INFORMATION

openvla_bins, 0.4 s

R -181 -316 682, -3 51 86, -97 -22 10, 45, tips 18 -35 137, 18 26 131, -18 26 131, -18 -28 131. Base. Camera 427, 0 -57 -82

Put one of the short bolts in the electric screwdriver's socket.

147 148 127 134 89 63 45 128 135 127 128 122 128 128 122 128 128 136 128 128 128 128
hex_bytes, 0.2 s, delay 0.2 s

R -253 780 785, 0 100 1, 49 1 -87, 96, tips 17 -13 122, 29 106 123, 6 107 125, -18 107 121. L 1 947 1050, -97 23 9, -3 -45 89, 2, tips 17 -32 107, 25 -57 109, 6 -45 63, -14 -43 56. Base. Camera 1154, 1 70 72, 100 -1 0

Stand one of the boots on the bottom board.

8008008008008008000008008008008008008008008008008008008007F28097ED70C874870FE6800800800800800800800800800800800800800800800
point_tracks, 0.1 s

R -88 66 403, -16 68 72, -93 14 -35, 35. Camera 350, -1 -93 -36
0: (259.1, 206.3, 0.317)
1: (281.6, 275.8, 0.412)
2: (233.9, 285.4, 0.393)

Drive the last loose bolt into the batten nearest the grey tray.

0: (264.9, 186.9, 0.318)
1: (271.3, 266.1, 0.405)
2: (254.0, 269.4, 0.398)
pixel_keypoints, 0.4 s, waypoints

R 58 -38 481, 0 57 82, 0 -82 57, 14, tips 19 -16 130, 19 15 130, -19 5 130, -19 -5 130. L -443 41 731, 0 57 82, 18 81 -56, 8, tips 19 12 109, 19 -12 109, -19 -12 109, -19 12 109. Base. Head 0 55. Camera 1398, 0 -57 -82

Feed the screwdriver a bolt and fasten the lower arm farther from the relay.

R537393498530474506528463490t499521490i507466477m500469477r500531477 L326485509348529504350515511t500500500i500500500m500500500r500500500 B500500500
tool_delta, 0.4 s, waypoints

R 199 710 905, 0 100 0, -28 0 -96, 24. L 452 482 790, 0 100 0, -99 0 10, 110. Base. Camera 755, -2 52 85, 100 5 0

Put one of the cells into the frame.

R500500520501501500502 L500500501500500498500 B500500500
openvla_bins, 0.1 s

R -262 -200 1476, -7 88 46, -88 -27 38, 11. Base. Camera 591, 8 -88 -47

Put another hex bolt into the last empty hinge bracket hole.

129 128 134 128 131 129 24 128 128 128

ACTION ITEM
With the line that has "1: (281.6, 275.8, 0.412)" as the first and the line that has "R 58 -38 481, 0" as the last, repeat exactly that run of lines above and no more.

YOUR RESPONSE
1: (281.6, 275.8, 0.412)
2: (233.9, 285.4, 0.393)

Drive the last loose bolt into the batten nearest the grey tray.

0: (264.9, 186.9, 0.318)
1: (271.3, 266.1, 0.405)
2: (254.0, 269.4, 0.398)
pixel_keypoints, 0.4 s, waypoints

R 58 -38 481, 0 57 82, 0 -82 57, 14, tips 19 -16 130, 19 15 130, -19 5 130, -19 -5 130. L -443 41 731, 0 57 82, 18 81 -56, 8, tips 19 12 109, 19 -12 109, -19 -12 109, -19 12 109. Base. Head 0 55. Camera 1398, 0 -57 -82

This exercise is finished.